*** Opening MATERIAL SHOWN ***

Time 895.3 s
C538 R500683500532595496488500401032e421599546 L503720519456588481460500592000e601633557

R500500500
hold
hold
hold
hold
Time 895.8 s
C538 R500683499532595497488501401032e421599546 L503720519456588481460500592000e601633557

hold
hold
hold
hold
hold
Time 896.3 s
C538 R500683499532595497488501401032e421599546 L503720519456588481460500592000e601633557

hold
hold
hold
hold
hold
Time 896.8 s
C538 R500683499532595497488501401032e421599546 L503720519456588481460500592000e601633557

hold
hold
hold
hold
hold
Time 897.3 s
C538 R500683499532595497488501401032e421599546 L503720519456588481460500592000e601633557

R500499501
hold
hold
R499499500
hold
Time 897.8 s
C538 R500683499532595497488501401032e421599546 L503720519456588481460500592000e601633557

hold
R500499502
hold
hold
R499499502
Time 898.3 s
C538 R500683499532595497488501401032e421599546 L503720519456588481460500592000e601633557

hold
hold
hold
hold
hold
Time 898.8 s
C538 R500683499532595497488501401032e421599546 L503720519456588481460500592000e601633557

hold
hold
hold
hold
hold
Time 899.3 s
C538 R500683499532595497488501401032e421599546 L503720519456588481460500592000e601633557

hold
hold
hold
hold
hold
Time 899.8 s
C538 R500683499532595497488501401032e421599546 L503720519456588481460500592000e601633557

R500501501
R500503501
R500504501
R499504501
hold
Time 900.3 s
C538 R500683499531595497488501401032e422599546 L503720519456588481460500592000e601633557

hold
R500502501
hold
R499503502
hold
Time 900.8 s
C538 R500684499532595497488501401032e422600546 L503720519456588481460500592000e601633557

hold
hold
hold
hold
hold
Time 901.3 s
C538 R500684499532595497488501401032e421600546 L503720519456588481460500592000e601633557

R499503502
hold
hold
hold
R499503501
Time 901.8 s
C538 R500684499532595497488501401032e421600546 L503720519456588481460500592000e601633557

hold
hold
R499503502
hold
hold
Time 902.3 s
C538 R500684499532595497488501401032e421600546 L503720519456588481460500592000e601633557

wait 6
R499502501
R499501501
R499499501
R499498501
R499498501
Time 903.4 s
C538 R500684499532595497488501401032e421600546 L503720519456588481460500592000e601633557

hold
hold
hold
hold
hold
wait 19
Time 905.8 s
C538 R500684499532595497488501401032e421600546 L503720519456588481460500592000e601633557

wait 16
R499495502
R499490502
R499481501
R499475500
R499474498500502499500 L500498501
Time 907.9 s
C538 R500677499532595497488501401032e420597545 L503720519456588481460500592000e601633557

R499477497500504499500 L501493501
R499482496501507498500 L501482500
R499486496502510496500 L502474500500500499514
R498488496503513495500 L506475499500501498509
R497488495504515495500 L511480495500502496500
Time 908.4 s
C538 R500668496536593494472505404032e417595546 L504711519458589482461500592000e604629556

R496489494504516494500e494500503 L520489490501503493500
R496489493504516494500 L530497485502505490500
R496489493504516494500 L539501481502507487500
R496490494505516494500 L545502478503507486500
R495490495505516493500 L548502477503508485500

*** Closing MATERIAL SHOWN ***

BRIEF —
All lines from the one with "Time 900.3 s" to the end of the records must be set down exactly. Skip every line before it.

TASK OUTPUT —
Time 900.3 s
C538 R500683499531595497488501401032e422599546 L503720519456588481460500592000e601633557

hold
R500502501
hold
R499503502
hold
Time 900.8 s
C538 R500684499532595497488501401032e422600546 L503720519456588481460500592000e601633557

hold
hold
hold
hold
hold
Time 901.3 s
C538 R500684499532595497488501401032e421600546 L503720519456588481460500592000e601633557

R499503502
hold
hold
hold
R499503501
Time 901.8 s
C538 R500684499532595497488501401032e421600546 L503720519456588481460500592000e601633557

hold
hold
R499503502
hold
hold
Time 902.3 s
C538 R500684499532595497488501401032e421600546 L503720519456588481460500592000e601633557

wait 6
R499502501
R499501501
R499499501
R499498501
R499498501
Time 903.4 s
C538 R500684499532595497488501401032e421600546 L503720519456588481460500592000e601633557

hold
hold
hold
hold
hold
wait 19
Time 905.8 s
C538 R500684499532595497488501401032e421600546 L503720519456588481460500592000e601633557

wait 16
R499495502
R499490502
R499481501
R499475500
R499474498500502499500 L500498501
Time 907.9 s
C538 R500677499532595497488501401032e420597545 L503720519456588481460500592000e601633557

R499477497500504499500 L501493501
R499482496501507498500 L501482500
R499486496502510496500 L502474500500500499514
R498488496503513495500 L506475499500501498509
R497488495504515495500 L511480495500502496500
Time 908.4 s
C538 R500668496536593494472505404032e417595546 L504711519458589482461500592000e604629556

R496489494504516494500e494500503 L520489490501503493500
R496489493504516494500 L530497485502505490500
R496489493504516494500 L539501481502507487500
R496490494505516494500 L545502478503507486500
R495490495505516493500 L548502477503508485500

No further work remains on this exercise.